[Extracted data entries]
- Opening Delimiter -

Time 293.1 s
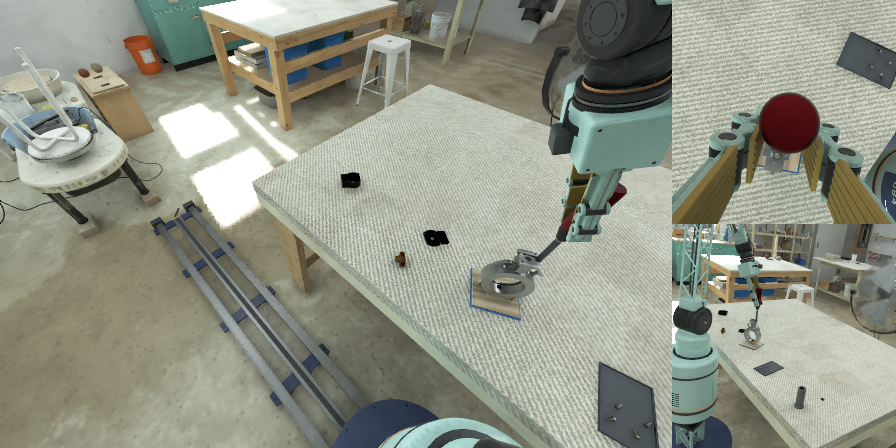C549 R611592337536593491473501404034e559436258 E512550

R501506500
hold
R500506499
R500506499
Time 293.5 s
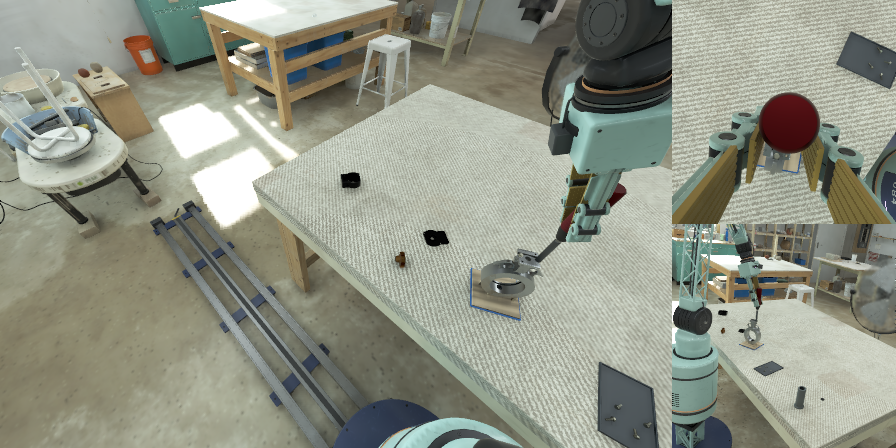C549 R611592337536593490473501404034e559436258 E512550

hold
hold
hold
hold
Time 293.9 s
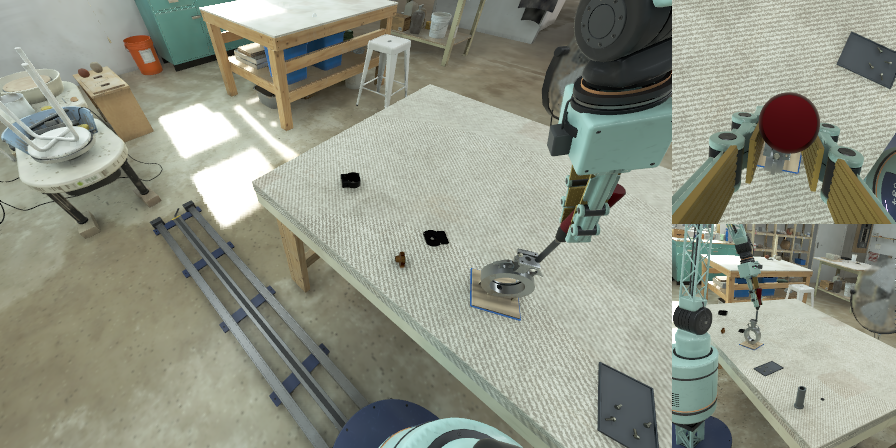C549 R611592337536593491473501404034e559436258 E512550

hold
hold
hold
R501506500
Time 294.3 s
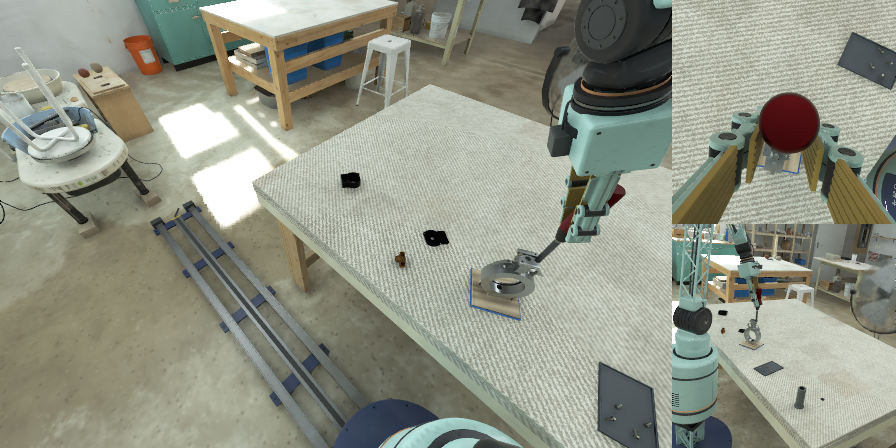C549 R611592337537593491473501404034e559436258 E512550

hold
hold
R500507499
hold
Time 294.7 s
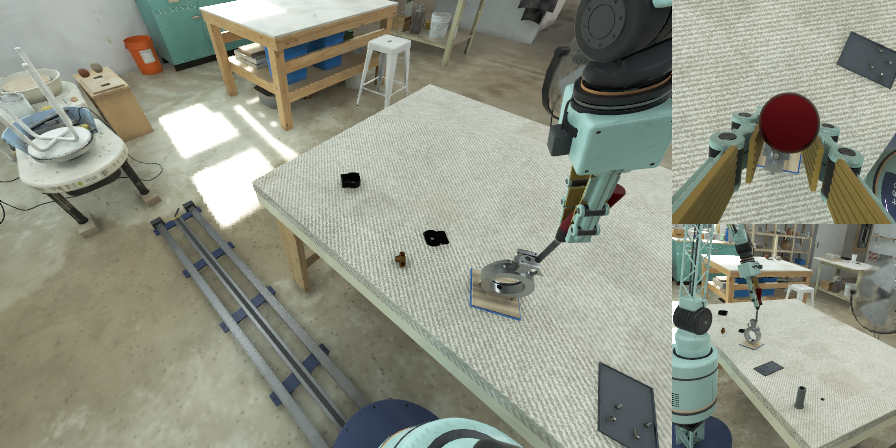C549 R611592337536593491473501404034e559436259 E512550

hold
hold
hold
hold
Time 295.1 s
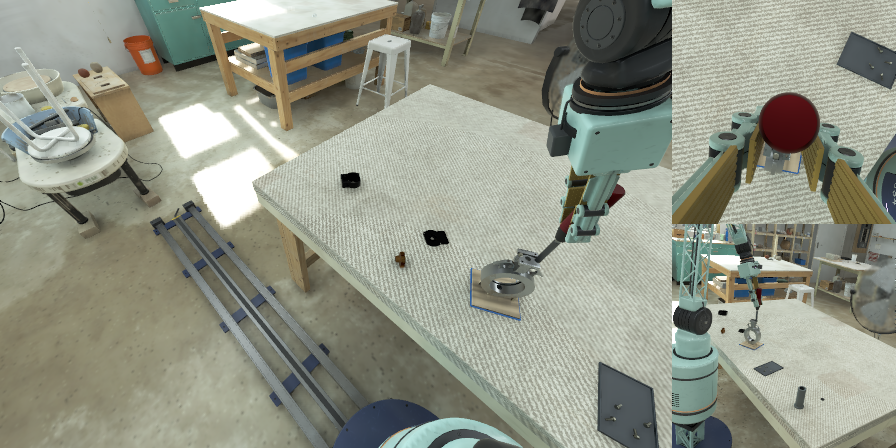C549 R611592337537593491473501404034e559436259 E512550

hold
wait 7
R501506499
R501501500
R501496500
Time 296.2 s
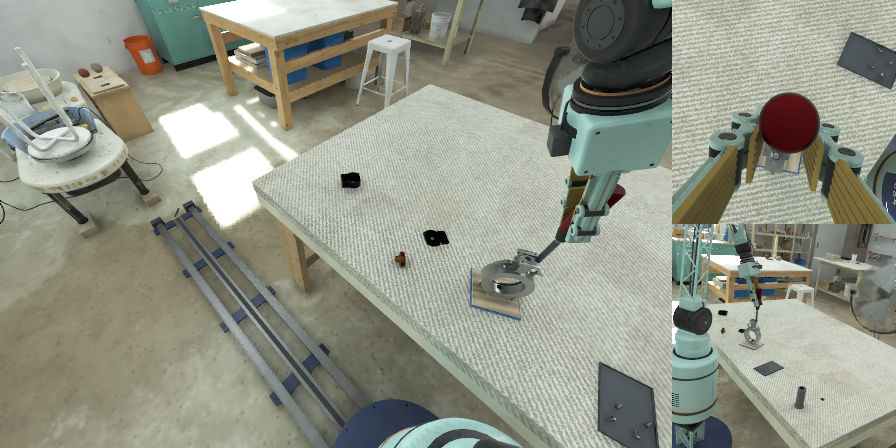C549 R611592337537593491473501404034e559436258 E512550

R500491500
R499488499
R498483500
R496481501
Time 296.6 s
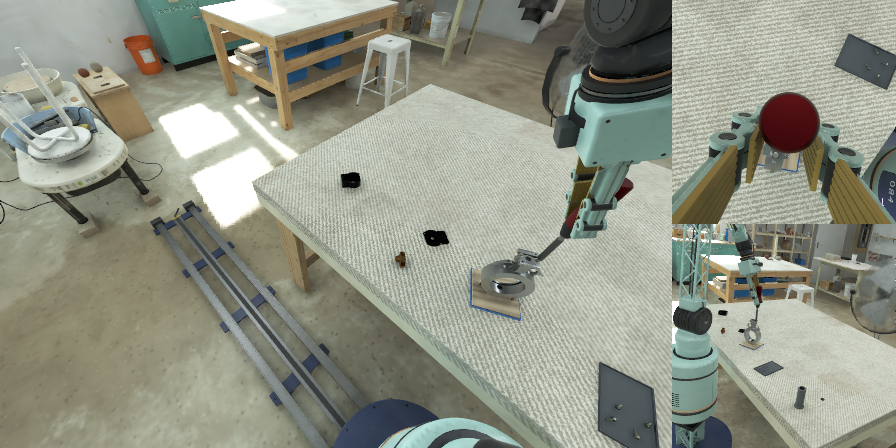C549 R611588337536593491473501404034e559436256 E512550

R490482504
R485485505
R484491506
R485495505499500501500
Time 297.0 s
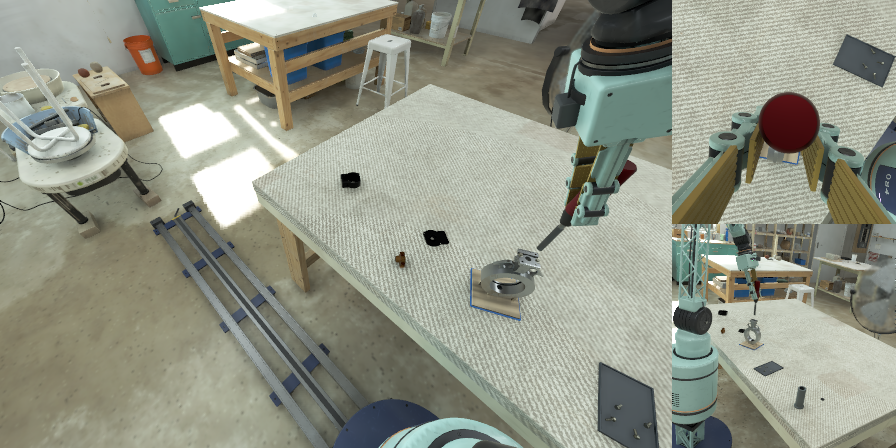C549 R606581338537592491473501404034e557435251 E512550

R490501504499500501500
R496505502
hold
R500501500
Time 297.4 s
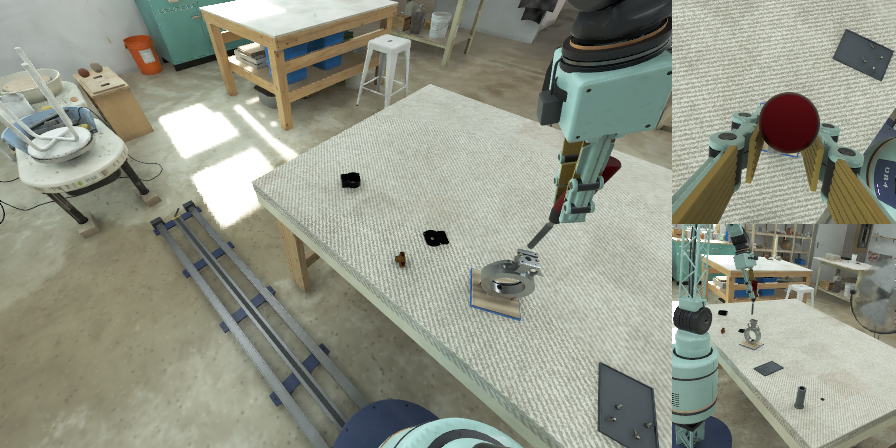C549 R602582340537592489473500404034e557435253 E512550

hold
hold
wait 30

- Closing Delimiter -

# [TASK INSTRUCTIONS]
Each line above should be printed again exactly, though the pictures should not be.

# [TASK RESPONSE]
Time 293.1 s
C549 R611592337536593491473501404034e559436258 E512550

R501506500
hold
R500506499
R500506499
Time 293.5 s
C549 R611592337536593490473501404034e559436258 E512550

hold
hold
hold
hold
Time 293.9 s
C549 R611592337536593491473501404034e559436258 E512550

hold
hold
hold
R501506500
Time 294.3 s
C549 R611592337537593491473501404034e559436258 E512550

hold
hold
R500507499
hold
Time 294.7 s
C549 R611592337536593491473501404034e559436259 E512550

hold
hold
hold
hold
Time 295.1 s
C549 R611592337537593491473501404034e559436259 E512550

hold
wait 7
R501506499
R501501500
R501496500
Time 296.2 s
C549 R611592337537593491473501404034e559436258 E512550

R500491500
R499488499
R498483500
R496481501
Time 296.6 s
C549 R611588337536593491473501404034e559436256 E512550

R490482504
R485485505
R484491506
R485495505499500501500
Time 297.0 s
C549 R606581338537592491473501404034e557435251 E512550

R490501504499500501500
R496505502
hold
R500501500
Time 297.4 s
C549 R602582340537592489473500404034e557435253 E512550

hold
hold
wait 30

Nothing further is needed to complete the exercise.